This application consists of two sub-applications; REST API and Web UI, which both are exposed on the same port.

  • REST API: HTTP API of application backend. Accessed via /api in path.
  • Web UI: Web application to display main metrics/measurements of kubernetes. Accessed via /web in path.

Purposes

This application aims to:

  • Create trusted and reliable system to accurately monitor jobs' resource utilization (CPU,Memory,GPU) in each containers' across a Kubernetes cluster.
  • Provide an interface between metrics database and EPFL's SIFAC billing system.

Getting Started

These instructions will get you a copy of the project up and running on your local machine for development and testing purposes.

1. Dependencies

To run the application for development, you need to install minimum dependencies, listed on requirements.txt file. To install, execute:

./install-dependencies

2. Environment Variables

Export several environment variables before running the application:

# Configurations to connect and read to and from influxdb instance
export INFLUXDB_HOST="<your_influxdb_instance_hostname>"
export INFLUXDB_PORT="<your_influxdb_instance_port>"
export INFLUXDB_USER="<your_influxdb_account_username>"
export INFLUXDB_PASS="<your_influxdb_account_password>"
export INFLUXDB_DB="<your_influxdb_db_name>"

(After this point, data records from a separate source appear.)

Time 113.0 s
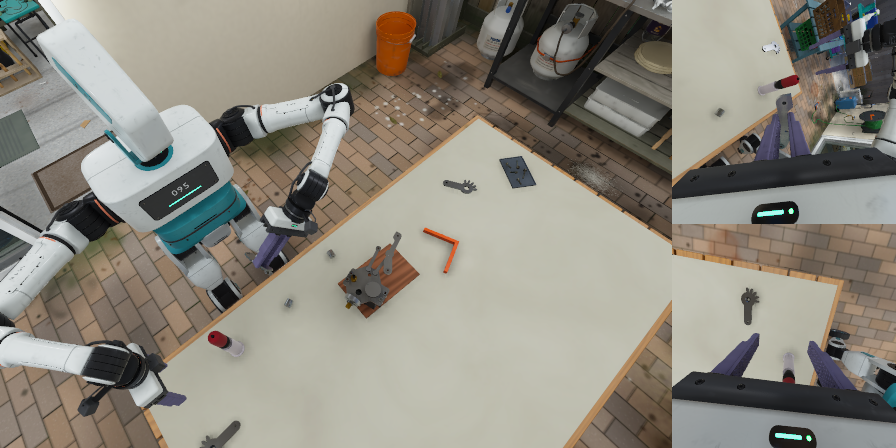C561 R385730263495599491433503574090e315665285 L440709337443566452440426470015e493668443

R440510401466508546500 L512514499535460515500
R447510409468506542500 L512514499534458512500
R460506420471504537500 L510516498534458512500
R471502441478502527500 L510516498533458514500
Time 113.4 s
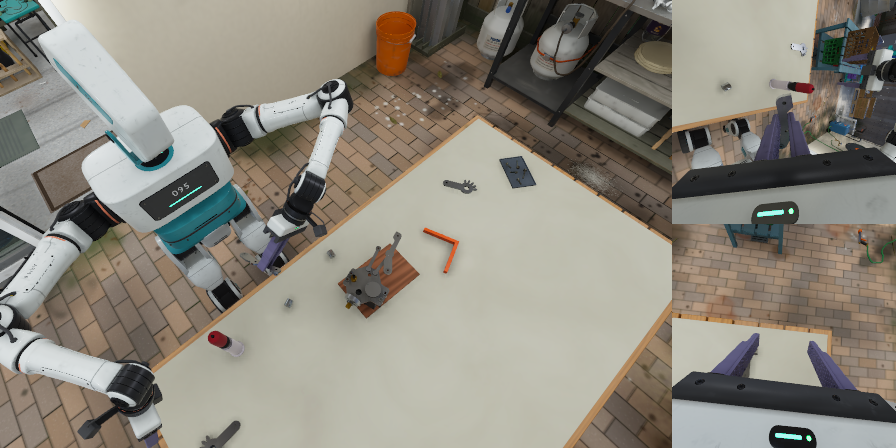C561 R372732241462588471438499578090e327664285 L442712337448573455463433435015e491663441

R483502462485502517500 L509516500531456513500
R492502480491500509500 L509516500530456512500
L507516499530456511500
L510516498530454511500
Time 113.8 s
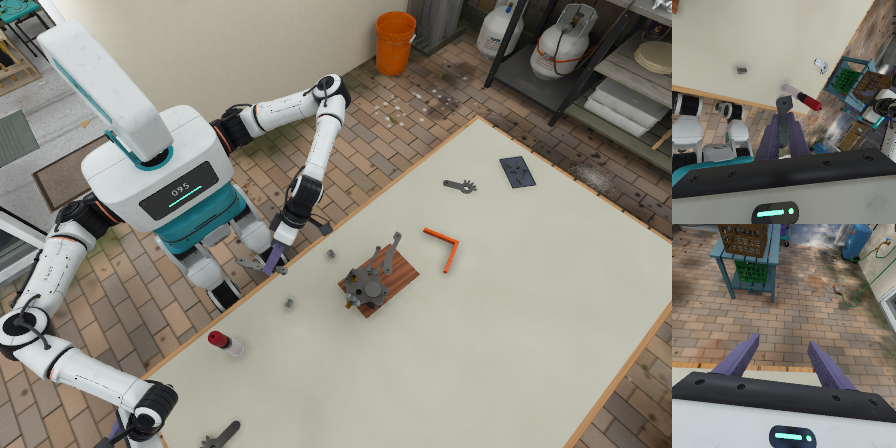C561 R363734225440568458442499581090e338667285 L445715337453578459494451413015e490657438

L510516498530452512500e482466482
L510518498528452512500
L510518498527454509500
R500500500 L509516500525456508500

# Configurations for API authentication
export API_USERNAME="<username>"
export API_PASSWORD="<password>"

3. Logging

Create the default logging directory of the application and make it writable for user program.

sudo mkdir -p /logs/kube-monitoring
sudo chown $(id -u):$(id -g) /logs/kube-monitoring

4. Starting Application

To run, simply execute the start script to start the application and pass the desired port number as an argument.

# Example
./start-server 8000

Metrics

Note that there are main metrics and available metrics.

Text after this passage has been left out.